Although there is a certain technical draw on the military side, all international actors say that the worst thing for citizens is for them. "The rainy season will soon come and there will be nothing to sow and no tools for cultivation, as looting and destruction has been total. And they haven't fled to where. Tigray is completely under siege," Bilbao said.
Famine is a
Bilbao weapon which has underlined that Tigray is a very poor area. Tigray needed over a hundred trucks a day of humanitarian aid to survive. It is a more African country that has never managed to get out of the evil wheel of malnutrition and international aid. According to OXFAM, half of the population lives below poverty in Ethiopia, data that grows even more in Tigray. However, the Government of Ethiopia continues to use hunger as the main weapon in this war, although it insists that it has never failed to honour its commitment to ensuring a safe path to the incorporation of humanitarian aid into Tigray.

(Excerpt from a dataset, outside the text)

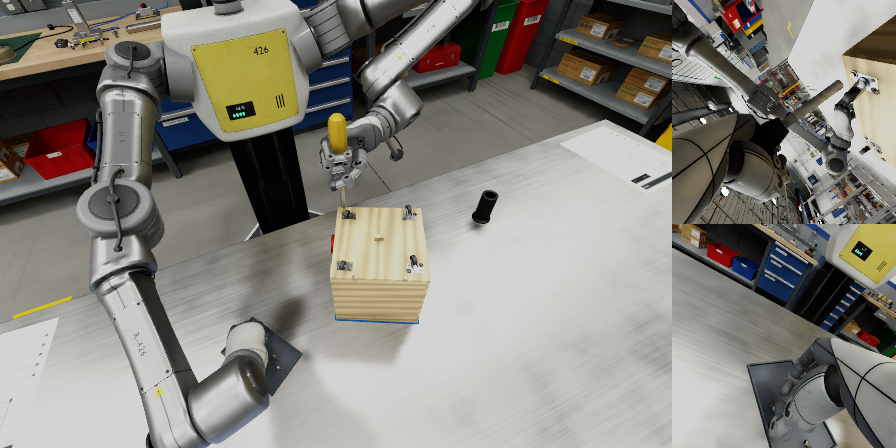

According to UN emergency aid coordinator Martin Griffiths, the conflict must stop quickly. About 5.2 million people in the Tigray area, more than 90% of the region's population, need help to survive. Of these, some 400,000 are already in extreme hunger. And, of course, the first to suffer are the smallest: two-thirds of the people who die in starvation are small children.
On the other hand, doctors and citizens of a town in Amhara denounce the killing of 120 civilians by TPLF guerrillas in early September. This attack has not yet been ratified by any independent organization and TPLF has denied its participation. Spokesman Getachew Reda noted the following: “We firmly reject the fact that our forces have been involved in the killing of civilians and demand, moreover, an independent investigation into all the horrors that have occurred.”
And now what?
"Abiy Ahmed calls on all war-capable Ethiopians to join the army to participate in the 'final attack'. The president of the Amhara region brings together all religious leaders and asks them to join the 'religious war' against Tigray. The killings of Tigrinys living outside the Tigray are multiplying, for example in the capital of Addis Ababa. The media and official institutions say that Tigray and TPLF are terrorists. They do not consider it a legitimate agent, which impedes the door to any peace agreement," said Mikel Bilbao.
The media and armed blockade imposed on Tigray continues. The number of displaced persons and deaths is increasing. The TPLF is fighting on several fronts and the Ethiopian Government is preparing a broader military offensive. The international community (EE.UU., China, the European Union or the African Union headquartered in Addis Ababa) has shown, at the most, a "concern" about the situation in Ethiopia, without moving its finger. Therefore, if someone or something does not stop it, all the conditions are laid down for the massacre to survive.
Barack Obama, the Nobel Peace Prize, is the president of history who has ordered more people to be killed by drones. Well, Abiy Ahmed also wants to be part of this cruel story, with a curious title: the criminal war with a novel of peace.